Ağırlık bu cins şeyleri tesirler. Helikopterin en kıymetli özelliği de planlı iniş yapılmıyorsa ana motorun yapacağı anafor yerdeki karları havaya kaldırarak görüşü maniler. Bunları dikkate alarak inceleyecektir heyet. Kamuoyun bu kaza raporunu takip etmeli. Hepimizin sorunu bu yalnızca Kara Kuvvetlerin ders çıkarması değildir.
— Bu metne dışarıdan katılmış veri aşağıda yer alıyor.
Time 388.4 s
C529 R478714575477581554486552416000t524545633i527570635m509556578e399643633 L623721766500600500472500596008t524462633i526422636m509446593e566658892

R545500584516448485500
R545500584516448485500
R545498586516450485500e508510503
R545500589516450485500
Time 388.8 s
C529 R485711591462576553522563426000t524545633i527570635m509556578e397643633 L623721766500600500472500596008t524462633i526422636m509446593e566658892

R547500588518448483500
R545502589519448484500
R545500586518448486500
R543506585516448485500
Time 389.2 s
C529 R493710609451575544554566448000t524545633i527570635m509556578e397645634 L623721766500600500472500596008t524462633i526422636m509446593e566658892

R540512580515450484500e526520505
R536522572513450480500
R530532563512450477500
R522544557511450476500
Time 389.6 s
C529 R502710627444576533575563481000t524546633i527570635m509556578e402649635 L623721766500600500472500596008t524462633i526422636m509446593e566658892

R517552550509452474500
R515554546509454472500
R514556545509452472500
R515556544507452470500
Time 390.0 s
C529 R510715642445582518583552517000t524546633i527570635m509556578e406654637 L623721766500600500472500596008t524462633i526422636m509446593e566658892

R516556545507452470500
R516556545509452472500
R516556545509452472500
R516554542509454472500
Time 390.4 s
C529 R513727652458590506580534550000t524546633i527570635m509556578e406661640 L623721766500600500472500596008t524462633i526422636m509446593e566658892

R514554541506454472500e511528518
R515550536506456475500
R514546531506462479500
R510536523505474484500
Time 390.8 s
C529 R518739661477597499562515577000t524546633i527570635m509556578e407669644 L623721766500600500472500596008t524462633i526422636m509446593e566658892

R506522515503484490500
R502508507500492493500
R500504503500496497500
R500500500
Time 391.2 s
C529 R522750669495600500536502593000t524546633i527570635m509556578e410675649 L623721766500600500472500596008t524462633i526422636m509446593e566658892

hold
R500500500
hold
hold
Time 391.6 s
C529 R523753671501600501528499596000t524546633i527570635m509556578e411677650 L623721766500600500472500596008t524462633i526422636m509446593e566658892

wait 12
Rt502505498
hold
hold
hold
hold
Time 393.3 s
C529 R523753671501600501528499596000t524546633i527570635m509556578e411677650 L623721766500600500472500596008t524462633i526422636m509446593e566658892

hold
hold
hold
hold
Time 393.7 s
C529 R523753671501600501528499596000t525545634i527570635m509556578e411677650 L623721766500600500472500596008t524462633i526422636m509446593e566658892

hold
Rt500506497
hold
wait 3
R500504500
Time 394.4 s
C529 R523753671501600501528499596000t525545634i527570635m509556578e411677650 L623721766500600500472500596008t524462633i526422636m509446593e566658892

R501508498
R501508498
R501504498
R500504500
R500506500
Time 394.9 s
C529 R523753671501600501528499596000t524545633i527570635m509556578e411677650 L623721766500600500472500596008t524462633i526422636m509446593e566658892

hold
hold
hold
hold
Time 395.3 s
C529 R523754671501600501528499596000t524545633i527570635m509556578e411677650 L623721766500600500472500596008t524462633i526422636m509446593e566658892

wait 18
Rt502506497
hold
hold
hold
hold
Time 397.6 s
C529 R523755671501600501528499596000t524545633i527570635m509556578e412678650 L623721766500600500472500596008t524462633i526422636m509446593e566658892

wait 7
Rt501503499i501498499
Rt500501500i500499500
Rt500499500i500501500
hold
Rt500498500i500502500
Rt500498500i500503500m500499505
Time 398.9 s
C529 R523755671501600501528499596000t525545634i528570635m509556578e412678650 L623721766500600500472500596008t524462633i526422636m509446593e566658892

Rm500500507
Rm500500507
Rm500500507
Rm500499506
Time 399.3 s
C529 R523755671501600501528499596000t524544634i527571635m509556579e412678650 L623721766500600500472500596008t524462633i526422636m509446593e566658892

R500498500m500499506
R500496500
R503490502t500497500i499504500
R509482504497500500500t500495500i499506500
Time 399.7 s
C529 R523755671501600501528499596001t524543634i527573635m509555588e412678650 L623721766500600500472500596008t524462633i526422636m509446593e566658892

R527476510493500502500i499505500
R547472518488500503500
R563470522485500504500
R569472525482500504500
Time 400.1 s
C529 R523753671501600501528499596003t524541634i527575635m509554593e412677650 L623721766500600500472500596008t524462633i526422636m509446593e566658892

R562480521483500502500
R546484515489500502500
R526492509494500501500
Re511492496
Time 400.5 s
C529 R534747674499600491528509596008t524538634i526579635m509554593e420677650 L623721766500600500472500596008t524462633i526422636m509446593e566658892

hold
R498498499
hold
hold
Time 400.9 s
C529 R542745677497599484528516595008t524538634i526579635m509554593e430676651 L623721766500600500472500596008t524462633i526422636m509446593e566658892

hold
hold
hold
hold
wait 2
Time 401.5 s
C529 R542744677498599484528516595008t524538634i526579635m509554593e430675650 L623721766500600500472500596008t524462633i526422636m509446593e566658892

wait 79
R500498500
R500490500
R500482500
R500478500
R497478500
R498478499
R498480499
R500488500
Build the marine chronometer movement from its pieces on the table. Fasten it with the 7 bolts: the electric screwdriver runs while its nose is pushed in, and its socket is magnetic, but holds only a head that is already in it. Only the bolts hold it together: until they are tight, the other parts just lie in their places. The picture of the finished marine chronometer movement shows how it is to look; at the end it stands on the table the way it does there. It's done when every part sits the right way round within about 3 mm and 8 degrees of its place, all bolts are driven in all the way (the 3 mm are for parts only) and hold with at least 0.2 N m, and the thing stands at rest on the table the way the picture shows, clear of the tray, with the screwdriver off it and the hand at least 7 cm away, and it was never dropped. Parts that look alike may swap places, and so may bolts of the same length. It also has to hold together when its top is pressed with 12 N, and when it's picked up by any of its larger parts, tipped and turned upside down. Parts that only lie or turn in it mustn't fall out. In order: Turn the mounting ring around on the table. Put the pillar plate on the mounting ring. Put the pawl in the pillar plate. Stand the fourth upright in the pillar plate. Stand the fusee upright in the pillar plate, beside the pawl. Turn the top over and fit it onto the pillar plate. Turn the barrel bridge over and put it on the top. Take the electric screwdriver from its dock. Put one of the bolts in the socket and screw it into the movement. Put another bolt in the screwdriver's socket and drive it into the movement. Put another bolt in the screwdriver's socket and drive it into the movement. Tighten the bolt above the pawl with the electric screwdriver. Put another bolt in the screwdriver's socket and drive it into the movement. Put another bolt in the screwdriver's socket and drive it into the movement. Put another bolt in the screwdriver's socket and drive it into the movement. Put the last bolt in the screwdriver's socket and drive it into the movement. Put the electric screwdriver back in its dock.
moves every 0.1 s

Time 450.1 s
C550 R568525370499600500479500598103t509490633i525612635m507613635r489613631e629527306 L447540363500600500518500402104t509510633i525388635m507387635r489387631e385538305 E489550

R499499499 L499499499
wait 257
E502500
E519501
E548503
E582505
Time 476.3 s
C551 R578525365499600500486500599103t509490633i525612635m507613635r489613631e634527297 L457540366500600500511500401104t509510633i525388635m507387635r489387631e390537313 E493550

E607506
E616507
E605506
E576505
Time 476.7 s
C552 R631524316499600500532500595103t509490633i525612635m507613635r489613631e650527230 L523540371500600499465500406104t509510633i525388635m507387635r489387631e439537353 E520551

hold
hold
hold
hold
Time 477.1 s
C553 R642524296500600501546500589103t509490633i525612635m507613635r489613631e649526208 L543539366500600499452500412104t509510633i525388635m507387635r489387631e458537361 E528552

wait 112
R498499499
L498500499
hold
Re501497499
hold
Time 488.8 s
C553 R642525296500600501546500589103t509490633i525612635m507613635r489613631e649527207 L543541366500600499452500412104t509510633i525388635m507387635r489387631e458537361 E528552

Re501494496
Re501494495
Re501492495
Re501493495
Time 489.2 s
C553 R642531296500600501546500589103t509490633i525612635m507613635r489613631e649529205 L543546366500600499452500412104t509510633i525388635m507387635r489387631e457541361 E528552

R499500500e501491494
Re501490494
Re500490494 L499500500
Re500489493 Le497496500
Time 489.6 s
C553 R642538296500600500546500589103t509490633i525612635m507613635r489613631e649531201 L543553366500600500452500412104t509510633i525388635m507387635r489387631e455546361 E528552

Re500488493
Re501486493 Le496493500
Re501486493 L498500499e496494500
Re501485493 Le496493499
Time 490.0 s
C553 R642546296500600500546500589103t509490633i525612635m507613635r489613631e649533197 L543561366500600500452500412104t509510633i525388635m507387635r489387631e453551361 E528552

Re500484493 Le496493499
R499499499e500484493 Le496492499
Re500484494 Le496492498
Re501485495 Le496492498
Siyasi maksatlar için kullanılacağından korkuyorum
Dün kimi şeyler duydum. Büsbütün siyasi hedefler için kullanılacağından korkuyorum. “Birlik ve beraberlikle bu günleri aşacağımızın” iletisini veriyorlar. Bu kazanın birlik ve beraberlikle ne ilgisi var. Bu kazanın nedenine odaklanmıyoruz. Bu bahisleri birbirine karıştırıyoruz.
Kendi topraklarımız üzerinde inançlı değiliz. O kadar çok düşmanımız var ki. Askeri hareketliliğimizin çok olması yorgunluğu artıyor. Barışı düşünmemiz gerekli. Bu cins riskleri de artıran bence bu.